To store for 5 years, 2TB x 365 x 5=3650 ~ 3.5PB

Bandwidth estimation: 2TB / 100K sec = 20 Mbps. We need this for both upload and download.

3. Communication protocols

For web based communication, HTTP/HTTPS suits well. It is highly compatible with web browsers and web servers, provides encryption using SSL/TLS, easy implementation. We need to use keep-alive to keep persistent connection. It is a one way and very good choice for sender side. Since HTTP is client initiated, it is not a good idea for the server to use to send messages. We can consider server initiated protocols like polling, long-polling and web sockets, also these two give real-time communication unlike HTTP which adds latency. In polling client keeps asking the server if he has any messages. Most of the time it will be an empty response, incurs to increased cost. In case of Long polling, client can hold the connection open until he has some messages available or timeout is reached. Once the message is received, it will immediately send the next request. Drawback is the sender and receiver cannot connect to the same server. Even for inactive users, it has to make periodic connection after time out.
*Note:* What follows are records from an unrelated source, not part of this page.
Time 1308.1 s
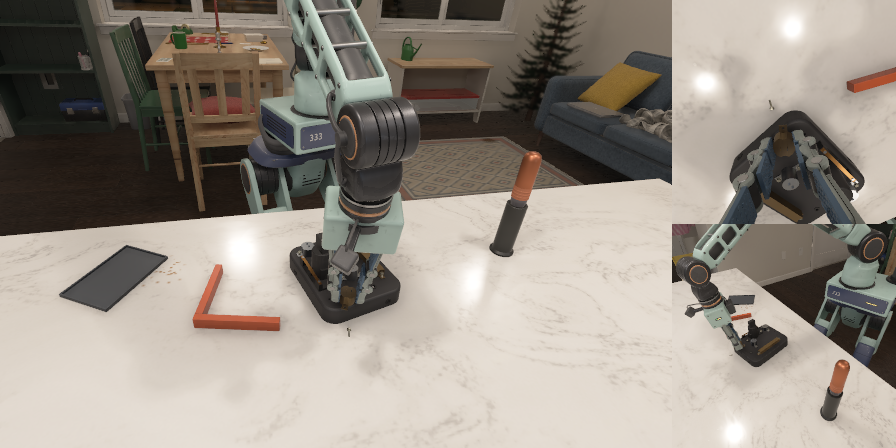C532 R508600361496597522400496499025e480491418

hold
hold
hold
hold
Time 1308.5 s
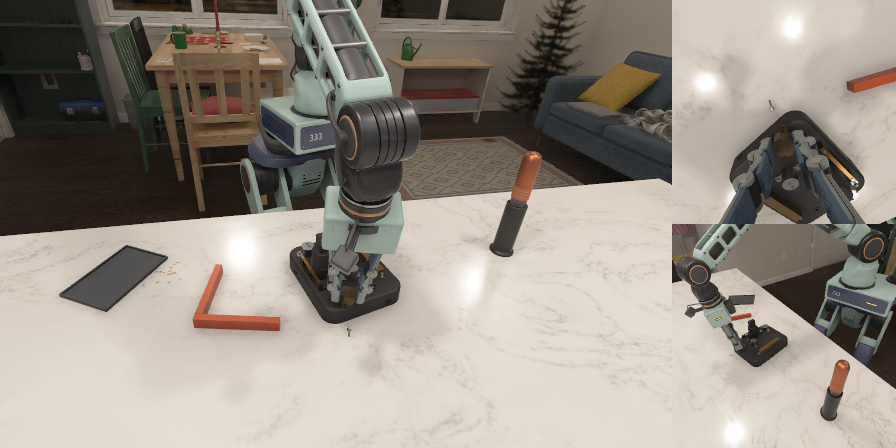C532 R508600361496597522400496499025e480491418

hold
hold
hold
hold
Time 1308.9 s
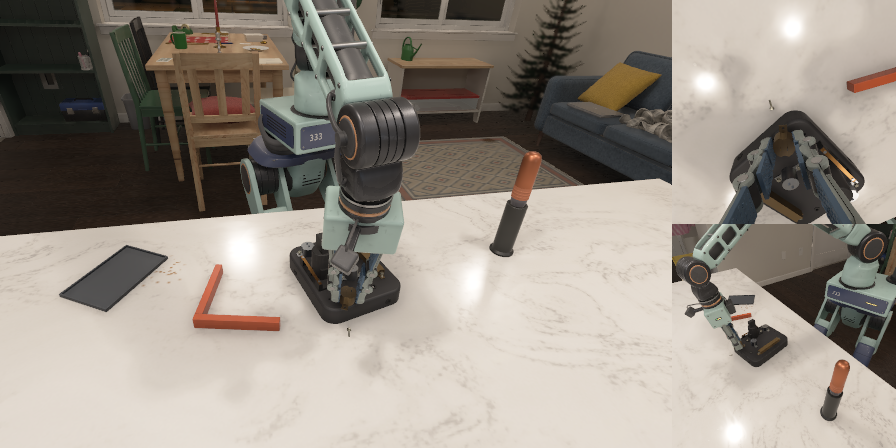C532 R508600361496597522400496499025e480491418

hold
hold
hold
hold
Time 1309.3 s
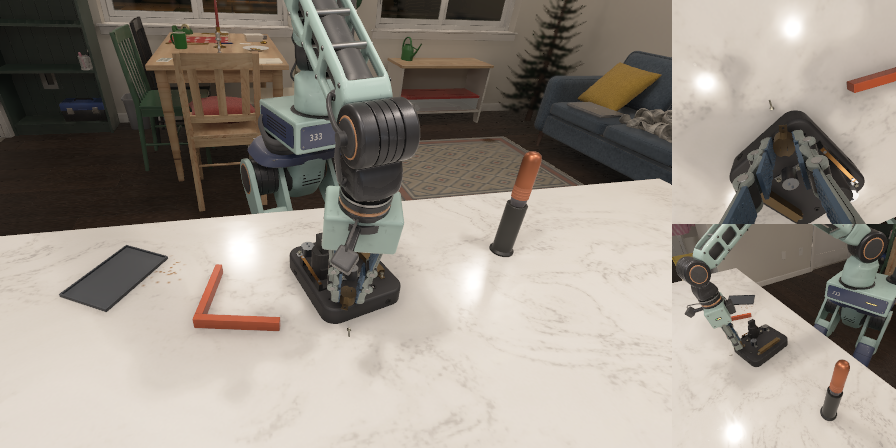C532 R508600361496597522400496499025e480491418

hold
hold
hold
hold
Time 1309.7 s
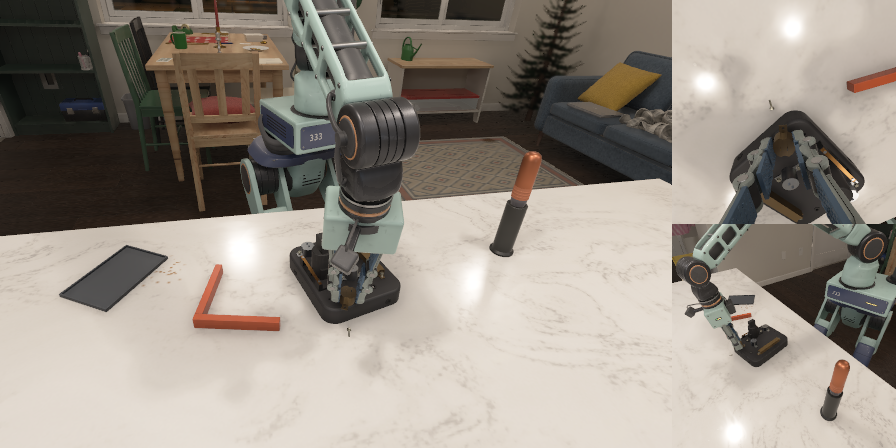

Web socket — Communication is bidirectional means unlike HTTP, which follows a request-response model where clients initiate requests and servers respond, WebSockets allow for full-duplex communication. This means both the client and server can send messages to each other asynchronously, enabling real-time interaction without the overhead of repeated HTTP requests and it maintains persistent connection, server can send updates to a client. Since it is bidirectional, it suits both sending and receiving. Push notifications, webSockets enable servers to push updates to clients in real-time, eliminating the need for clients to constantly poll or long-poll the server for new data. This allows for instant delivery of messages, notifications, and updates to connected clients, improving the overall user experience.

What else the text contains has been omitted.